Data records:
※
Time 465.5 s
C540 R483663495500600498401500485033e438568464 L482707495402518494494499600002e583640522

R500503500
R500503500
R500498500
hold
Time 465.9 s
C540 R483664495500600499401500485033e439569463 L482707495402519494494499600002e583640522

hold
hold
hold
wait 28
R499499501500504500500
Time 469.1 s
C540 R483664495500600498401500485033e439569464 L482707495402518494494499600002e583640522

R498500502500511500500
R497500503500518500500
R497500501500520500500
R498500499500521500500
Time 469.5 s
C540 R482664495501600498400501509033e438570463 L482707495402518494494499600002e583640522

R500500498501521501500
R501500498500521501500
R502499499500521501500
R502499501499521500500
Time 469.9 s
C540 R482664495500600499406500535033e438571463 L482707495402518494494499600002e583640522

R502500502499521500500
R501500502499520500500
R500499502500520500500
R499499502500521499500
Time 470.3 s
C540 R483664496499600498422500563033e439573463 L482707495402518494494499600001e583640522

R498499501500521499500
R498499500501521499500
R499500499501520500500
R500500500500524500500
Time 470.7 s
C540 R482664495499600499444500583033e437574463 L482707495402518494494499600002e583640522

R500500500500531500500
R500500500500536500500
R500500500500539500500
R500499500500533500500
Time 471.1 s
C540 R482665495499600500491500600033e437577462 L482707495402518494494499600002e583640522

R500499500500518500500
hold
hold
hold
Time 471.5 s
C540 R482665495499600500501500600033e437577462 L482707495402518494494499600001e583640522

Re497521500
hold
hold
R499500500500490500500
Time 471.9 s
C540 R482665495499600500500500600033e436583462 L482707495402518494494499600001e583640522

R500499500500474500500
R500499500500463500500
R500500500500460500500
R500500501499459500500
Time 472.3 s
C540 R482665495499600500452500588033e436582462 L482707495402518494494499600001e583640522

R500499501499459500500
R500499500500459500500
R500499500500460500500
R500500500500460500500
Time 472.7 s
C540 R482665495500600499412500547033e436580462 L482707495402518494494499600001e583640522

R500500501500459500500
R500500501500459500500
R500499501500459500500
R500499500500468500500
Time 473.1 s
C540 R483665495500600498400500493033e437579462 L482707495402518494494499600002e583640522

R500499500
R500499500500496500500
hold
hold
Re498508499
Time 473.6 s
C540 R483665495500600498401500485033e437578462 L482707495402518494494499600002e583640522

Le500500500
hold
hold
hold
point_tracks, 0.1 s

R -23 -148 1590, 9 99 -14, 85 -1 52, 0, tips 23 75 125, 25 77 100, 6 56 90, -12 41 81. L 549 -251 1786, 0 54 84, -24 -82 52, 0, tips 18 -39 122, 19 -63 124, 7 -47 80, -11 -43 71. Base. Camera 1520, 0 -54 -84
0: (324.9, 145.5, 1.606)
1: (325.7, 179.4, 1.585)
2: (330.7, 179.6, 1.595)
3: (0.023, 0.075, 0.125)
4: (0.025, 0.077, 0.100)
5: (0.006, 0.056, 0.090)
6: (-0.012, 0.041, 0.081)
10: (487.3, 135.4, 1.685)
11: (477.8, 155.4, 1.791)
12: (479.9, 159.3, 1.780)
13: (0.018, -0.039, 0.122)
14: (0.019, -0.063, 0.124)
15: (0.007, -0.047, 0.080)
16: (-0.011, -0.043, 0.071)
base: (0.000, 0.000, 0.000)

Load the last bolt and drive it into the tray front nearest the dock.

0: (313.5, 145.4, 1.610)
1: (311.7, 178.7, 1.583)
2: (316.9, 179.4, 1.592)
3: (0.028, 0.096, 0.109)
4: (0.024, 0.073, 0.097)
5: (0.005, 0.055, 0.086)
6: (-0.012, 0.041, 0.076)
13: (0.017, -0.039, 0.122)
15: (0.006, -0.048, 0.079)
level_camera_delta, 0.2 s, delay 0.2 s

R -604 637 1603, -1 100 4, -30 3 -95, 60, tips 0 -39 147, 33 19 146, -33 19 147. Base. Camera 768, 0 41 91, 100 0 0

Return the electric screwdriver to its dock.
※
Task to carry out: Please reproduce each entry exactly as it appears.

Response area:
Time 465.5 s
C540 R483663495500600498401500485033e438568464 L482707495402518494494499600002e583640522

R500503500
R500503500
R500498500
hold
Time 465.9 s
C540 R483664495500600499401500485033e439569463 L482707495402519494494499600002e583640522

hold
hold
hold
wait 28
R499499501500504500500
Time 469.1 s
C540 R483664495500600498401500485033e439569464 L482707495402518494494499600002e583640522

R498500502500511500500
R497500503500518500500
R497500501500520500500
R498500499500521500500
Time 469.5 s
C540 R482664495501600498400501509033e438570463 L482707495402518494494499600002e583640522

R500500498501521501500
R501500498500521501500
R502499499500521501500
R502499501499521500500
Time 469.9 s
C540 R482664495500600499406500535033e438571463 L482707495402518494494499600002e583640522

R502500502499521500500
R501500502499520500500
R500499502500520500500
R499499502500521499500
Time 470.3 s
C540 R483664496499600498422500563033e439573463 L482707495402518494494499600001e583640522

R498499501500521499500
R498499500501521499500
R499500499501520500500
R500500500500524500500
Time 470.7 s
C540 R482664495499600499444500583033e437574463 L482707495402518494494499600002e583640522

R500500500500531500500
R500500500500536500500
R500500500500539500500
R500499500500533500500
Time 471.1 s
C540 R482665495499600500491500600033e437577462 L482707495402518494494499600002e583640522

R500499500500518500500
hold
hold
hold
Time 471.5 s
C540 R482665495499600500501500600033e437577462 L482707495402518494494499600001e583640522

Re497521500
hold
hold
R499500500500490500500
Time 471.9 s
C540 R482665495499600500500500600033e436583462 L482707495402518494494499600001e583640522

R500499500500474500500
R500499500500463500500
R500500500500460500500
R500500501499459500500
Time 472.3 s
C540 R482665495499600500452500588033e436582462 L482707495402518494494499600001e583640522

R500499501499459500500
R500499500500459500500
R500499500500460500500
R500500500500460500500
Time 472.7 s
C540 R482665495500600499412500547033e436580462 L482707495402518494494499600001e583640522

R500500501500459500500
R500500501500459500500
R500499501500459500500
R500499500500468500500
Time 473.1 s
C540 R483665495500600498400500493033e437579462 L482707495402518494494499600002e583640522

R500499500
R500499500500496500500
hold
hold
Re498508499
Time 473.6 s
C540 R483665495500600498401500485033e437578462 L482707495402518494494499600002e583640522

Le500500500
hold
hold
hold
point_tracks, 0.1 s

R -23 -148 1590, 9 99 -14, 85 -1 52, 0, tips 23 75 125, 25 77 100, 6 56 90, -12 41 81. L 549 -251 1786, 0 54 84, -24 -82 52, 0, tips 18 -39 122, 19 -63 124, 7 -47 80, -11 -43 71. Base. Camera 1520, 0 -54 -84
0: (324.9, 145.5, 1.606)
1: (325.7, 179.4, 1.585)
2: (330.7, 179.6, 1.595)
3: (0.023, 0.075, 0.125)
4: (0.025, 0.077, 0.100)
5: (0.006, 0.056, 0.090)
6: (-0.012, 0.041, 0.081)
10: (487.3, 135.4, 1.685)
11: (477.8, 155.4, 1.791)
12: (479.9, 159.3, 1.780)
13: (0.018, -0.039, 0.122)
14: (0.019, -0.063, 0.124)
15: (0.007, -0.047, 0.080)
16: (-0.011, -0.043, 0.071)
base: (0.000, 0.000, 0.000)

Load the last bolt and drive it into the tray front nearest the dock.

0: (313.5, 145.4, 1.610)
1: (311.7, 178.7, 1.583)
2: (316.9, 179.4, 1.592)
3: (0.028, 0.096, 0.109)
4: (0.024, 0.073, 0.097)
5: (0.005, 0.055, 0.086)
6: (-0.012, 0.041, 0.076)
13: (0.017, -0.039, 0.122)
15: (0.006, -0.048, 0.079)
level_camera_delta, 0.2 s, delay 0.2 s

R -604 637 1603, -1 100 4, -30 3 -95, 60, tips 0 -39 147, 33 19 146, -33 19 147. Base. Camera 768, 0 41 91, 100 0 0

Return the electric screwdriver to its dock.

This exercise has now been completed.